Tornando al Rapporto presentato, sono due gli strumenti forniti: l'indice di presenza mafiosa (Ipm), prima metodologia scientifica sviluppata in Italia per la sua misurazione, e il Mo.vu.s, un modello di valutazione del rischio di infiltrazione delle organizzazioni mafiose nei settori economici.
Alla presentazione del rapporto, introdotto da Guido Merzoni, preside della facoltà di Scienze politiche e sociali, ha partecipato Emanuela Garroni, appena nominata Autorità di gestione per il Programma operativo nazionale (Pon) sicurezza al ministero dell'Interno, che ha sottolineato l'importanza degli studi sulla allocazione delle risorse mafiose per individuare nuovi progetti di contrasto alla criminalità organizzata. «Il recupero di fondi dalle mafie – ha aggiunto – è obiettivo strategico del Pon 2007-2013».

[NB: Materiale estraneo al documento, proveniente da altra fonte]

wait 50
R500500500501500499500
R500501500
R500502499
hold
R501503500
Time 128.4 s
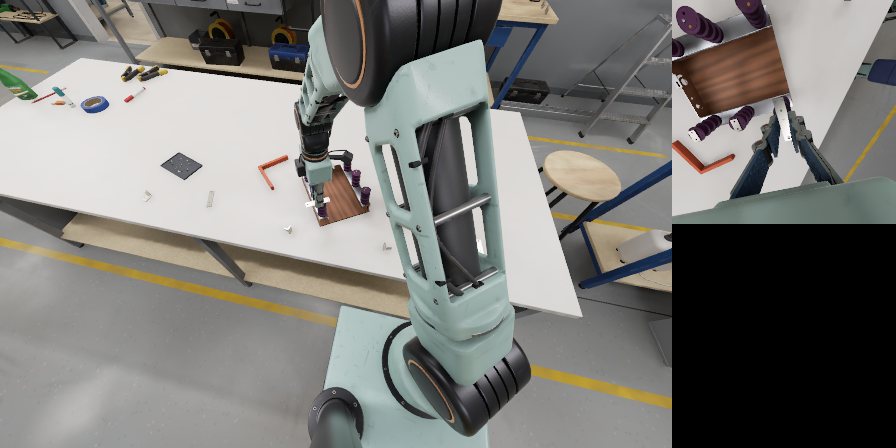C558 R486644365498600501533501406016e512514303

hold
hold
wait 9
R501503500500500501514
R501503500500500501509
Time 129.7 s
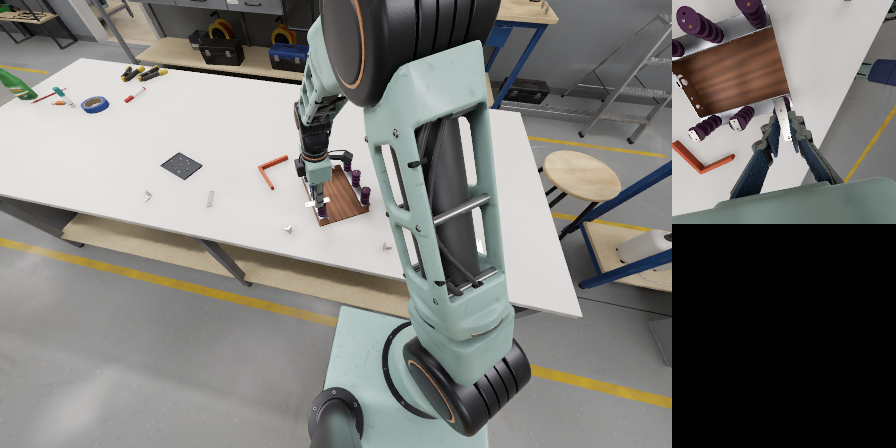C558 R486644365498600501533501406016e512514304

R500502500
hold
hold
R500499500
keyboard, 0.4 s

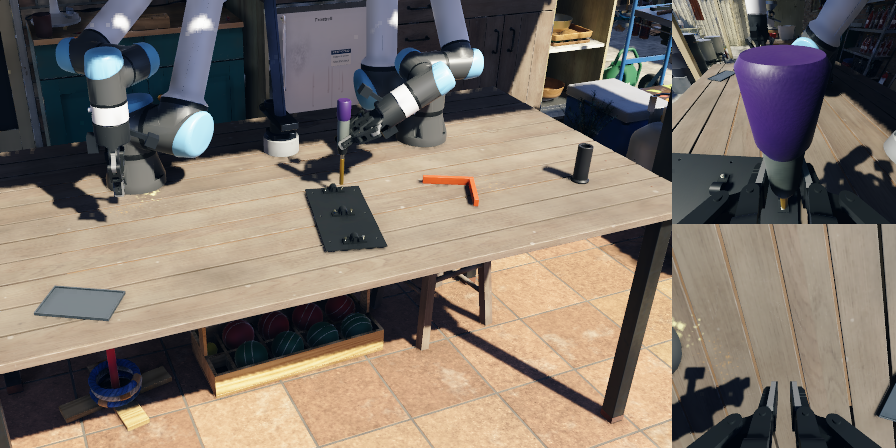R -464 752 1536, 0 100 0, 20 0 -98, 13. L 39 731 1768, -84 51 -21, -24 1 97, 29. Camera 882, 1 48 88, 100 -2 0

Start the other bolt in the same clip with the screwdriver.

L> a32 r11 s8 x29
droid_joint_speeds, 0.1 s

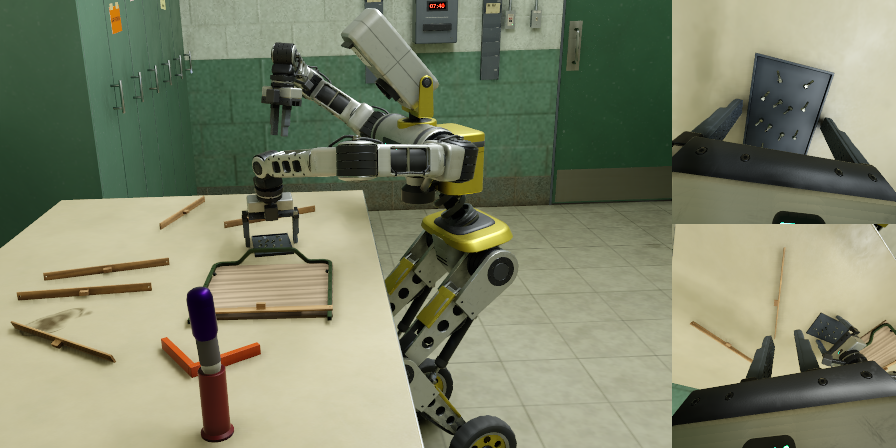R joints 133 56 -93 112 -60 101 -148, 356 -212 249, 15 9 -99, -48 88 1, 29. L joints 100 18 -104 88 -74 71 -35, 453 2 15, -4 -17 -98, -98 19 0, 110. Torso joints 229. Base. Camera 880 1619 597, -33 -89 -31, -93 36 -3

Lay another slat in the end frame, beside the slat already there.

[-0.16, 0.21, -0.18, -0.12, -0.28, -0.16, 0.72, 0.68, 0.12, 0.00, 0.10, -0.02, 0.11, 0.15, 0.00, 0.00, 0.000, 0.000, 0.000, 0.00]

La presenza e l'interesse del governo sono stati garantiti anche da Carlo De Stefano, sottosegretario all'Interno, che ha riportato i saluti del ministro Anna Maria Cancellieri, che ha sponsorizzato l'iniziativa: «Il lavoro condotto mirabilmente dal professor Savona e dai suoi collaboratori – ha detto – merita un'attenta lettura. La valutazione del rischio infiltrazione è la finalità dello studio. Auspico la più ampia diffusione del rapporto e che venga studiato non solo dalle istituzioni ma anche dagli investigatori e dai poliziotti per una visione qualificata del fenomeno mafioso». Per il sottosegretario due sono gli aspetti più sorprendenti del rapporto di Transcrime: l'approvazione sociale alle mafie sul territorio, obiettivo primario per avere il controllo; d’altra parte, la maggiore importanza che i mafiosi danno al consenso rispetto ai ricavi: «Alle mafie interessa più la presenza e il potere sul territorio rispetto al massimo profitto», ha spiegato.
Che lo studio sia utile anche per le inchieste lo ha confermato il vice capo della Polizia, Alessandro Marangoni: «L'investigatore – ha detto – deve poter disporre di strumenti per individuare le allocazioni degli investimenti mafiosi. Questo rapporto ha il merito di essere un'analisi scientifica certa, numerica». Marangoni ha sottolineato anche l'utilità della mappatura geografica delle organizzazioni criminali che è stata definita da Transcrime per colpire le attività economiche vitali per le mafie: «Il primo aspetto delle indagini – ha concluso – è l'individuazione delle organizzazioni e dei loro investimenti. I mafiosi, ormai, temono più il sequestro dei beni che il carcere».